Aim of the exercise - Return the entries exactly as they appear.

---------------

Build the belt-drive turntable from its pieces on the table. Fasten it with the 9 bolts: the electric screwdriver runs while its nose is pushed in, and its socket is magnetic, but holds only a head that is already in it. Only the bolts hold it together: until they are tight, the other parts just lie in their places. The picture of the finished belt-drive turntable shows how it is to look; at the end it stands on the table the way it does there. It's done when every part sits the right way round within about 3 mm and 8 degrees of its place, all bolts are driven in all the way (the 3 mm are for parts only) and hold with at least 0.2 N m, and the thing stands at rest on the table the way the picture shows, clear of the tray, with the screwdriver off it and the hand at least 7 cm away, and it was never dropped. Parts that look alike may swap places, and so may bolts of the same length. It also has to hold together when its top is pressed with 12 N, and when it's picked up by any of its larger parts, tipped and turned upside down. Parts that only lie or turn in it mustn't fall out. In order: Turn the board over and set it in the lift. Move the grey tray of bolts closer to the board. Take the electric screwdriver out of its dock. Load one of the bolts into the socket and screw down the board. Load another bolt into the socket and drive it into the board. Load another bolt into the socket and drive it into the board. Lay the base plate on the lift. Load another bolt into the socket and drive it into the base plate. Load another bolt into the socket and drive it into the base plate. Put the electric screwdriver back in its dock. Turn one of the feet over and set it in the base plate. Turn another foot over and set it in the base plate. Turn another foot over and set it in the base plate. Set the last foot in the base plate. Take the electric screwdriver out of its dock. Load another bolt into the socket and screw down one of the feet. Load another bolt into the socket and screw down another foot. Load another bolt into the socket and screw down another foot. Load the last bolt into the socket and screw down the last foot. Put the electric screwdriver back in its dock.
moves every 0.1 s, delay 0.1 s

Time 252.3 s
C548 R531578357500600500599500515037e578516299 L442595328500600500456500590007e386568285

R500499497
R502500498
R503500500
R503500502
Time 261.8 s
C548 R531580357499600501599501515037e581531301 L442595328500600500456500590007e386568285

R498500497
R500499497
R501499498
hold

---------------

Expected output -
Build the belt-drive turntable from its pieces on the table. Fasten it with the 9 bolts: the electric screwdriver runs while its nose is pushed in, and its socket is magnetic, but holds only a head that is already in it. Only the bolts hold it together: until they are tight, the other parts just lie in their places. The picture of the finished belt-drive turntable shows how it is to look; at the end it stands on the table the way it does there. It's done when every part sits the right way round within about 3 mm and 8 degrees of its place, all bolts are driven in all the way (the 3 mm are for parts only) and hold with at least 0.2 N m, and the thing stands at rest on the table the way the picture shows, clear of the tray, with the screwdriver off it and the hand at least 7 cm away, and it was never dropped. Parts that look alike may swap places, and so may bolts of the same length. It also has to hold together when its top is pressed with 12 N, and when it's picked up by any of its larger parts, tipped and turned upside down. Parts that only lie or turn in it mustn't fall out. In order: Turn the board over and set it in the lift. Move the grey tray of bolts closer to the board. Take the electric screwdriver out of its dock. Load one of the bolts into the socket and screw down the board. Load another bolt into the socket and drive it into the board. Load another bolt into the socket and drive it into the board. Lay the base plate on the lift. Load another bolt into the socket and drive it into the base plate. Load another bolt into the socket and drive it into the base plate. Put the electric screwdriver back in its dock. Turn one of the feet over and set it in the base plate. Turn another foot over and set it in the base plate. Turn another foot over and set it in the base plate. Set the last foot in the base plate. Take the electric screwdriver out of its dock. Load another bolt into the socket and screw down one of the feet. Load another bolt into the socket and screw down another foot. Load another bolt into the socket and screw down another foot. Load the last bolt into the socket and screw down the last foot. Put the electric screwdriver back in its dock.
moves every 0.1 s, delay 0.1 s

Time 252.3 s
C548 R531578357500600500599500515037e578516299 L442595328500600500456500590007e386568285

R500499497
R502500498
R503500500
R503500502
Time 261.8 s
C548 R531580357499600501599501515037e581531301 L442595328500600500456500590007e386568285

R498500497
R500499497
R501499498
hold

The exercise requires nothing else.